Ummulqurahidayatullah.id | @Uqreat- Di beberapa pesantren, termasuk di wilayah Penajam Paser Utara, Kalimantan Timur, kebutuhan paling mendasar sering kali menjadi penentu tenang atau tidaknya para santri menjalani proses belajar.
Bukan soal kurikulum atau metode semata, tetapi hal sederhana: ketersediaan pangan. Kebutuhan inilah yang coba dijawab melalui program yang dijalankan BMH.
Lewat program Beras Santri Tahfidz, yatim dan dhuafa, BMH menyalurkan total 1.018 kilogram beras ke tiga titik, yakni Ponpes Hidayatullah Petung, Yayasan Palampang, dan Yayasan Abdullah Said Pemaluan, beberapa waktu lalu, Syawal 1447 H.
“Penyaluran dilakukan langsung ke lokasi pesantren dan rumah warga sekitar. Supaya ini berjalan tepat sasaran dan memudahkan mereka,” ungkap Kadiv Prodaya BMH Kaltim, Achmad Rifa’i (9/4/2026).

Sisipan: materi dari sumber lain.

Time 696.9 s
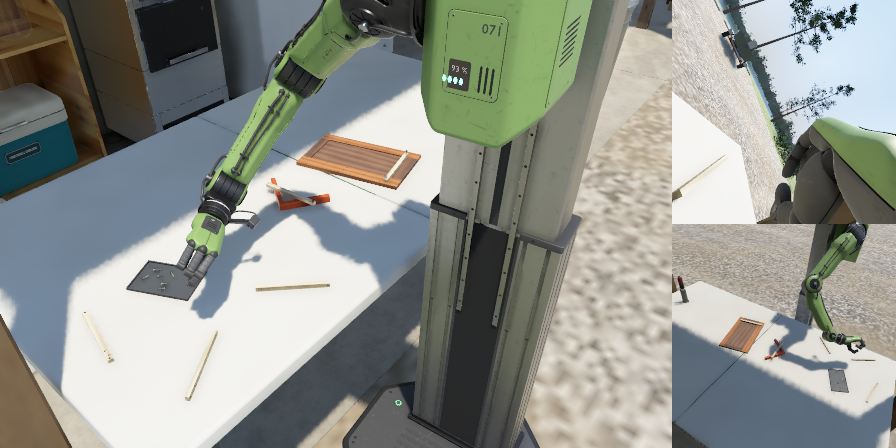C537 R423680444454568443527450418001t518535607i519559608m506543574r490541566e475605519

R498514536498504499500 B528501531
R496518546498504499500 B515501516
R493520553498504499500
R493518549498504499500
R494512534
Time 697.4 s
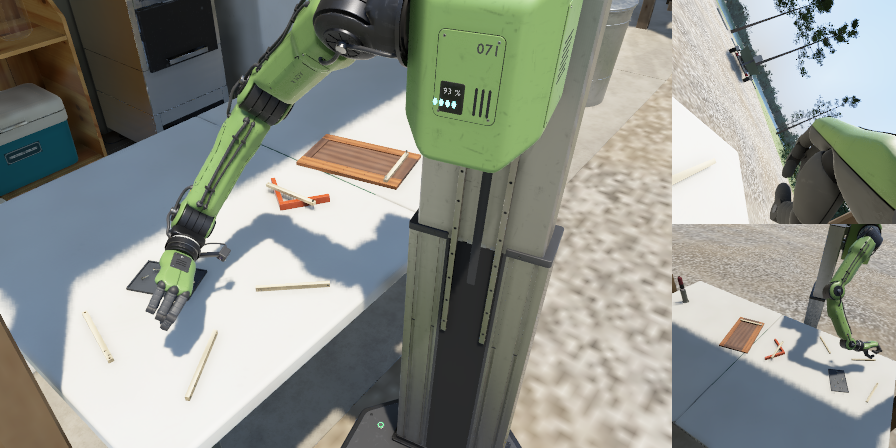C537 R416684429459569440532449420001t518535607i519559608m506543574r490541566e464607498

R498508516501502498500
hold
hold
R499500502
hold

Sebelum bantuan disalurkan, tim BMH terlebih dahulu berkoordinasi dengan pengurus pesantren. Mereka memastikan jumlah santri, kondisi logistik, hingga tingkat kebutuhan yang ada.
“Hasilnya terlihat bahwa kebutuhan pangan masih menjadi perhatian utama dalam menjaga keberlangsungan aktivitas santri. Lalu jadilah program ini untuk direalisasikan,” imbuh Rifa’i.
Kebutuhan Mendasar
Sebanyak 176 santri serta 10 kepala keluarga dhuafa menjadi penerima manfaat program ini. Bantuan beras didistribusikan sesuai kebutuhan masing-masing lokasi, mulai dari Petung, Palampang, hingga Pemaluan.
Bagi pengelola pesantren, bantuan ini bukan sekadar tambahan logistik. Ia menghadirkan ketenangan.
“Dukungan logistik ini sangat membantu kami dalam mengasuh adik-adik di sini. Karena kebutuhan mereka adalah hal paling mendasar. Alhamdulillah, beras ini bisa mencukupi hingga satu bulan ke depan,” ujar Mursyid, Ketua Yayasan Palampang.
Hal serupa juga dirasakan di lokasi lain. Maulana, pengasuh putri Hidayatullah Petung, menyampaikan rasa syukur atas bantuan yang datang.
“Kepada Allah kami bersyukur atas bantuan beras ini. Semoga BMH istiqamah menjalankan misi kebaikannya,” tuturnya.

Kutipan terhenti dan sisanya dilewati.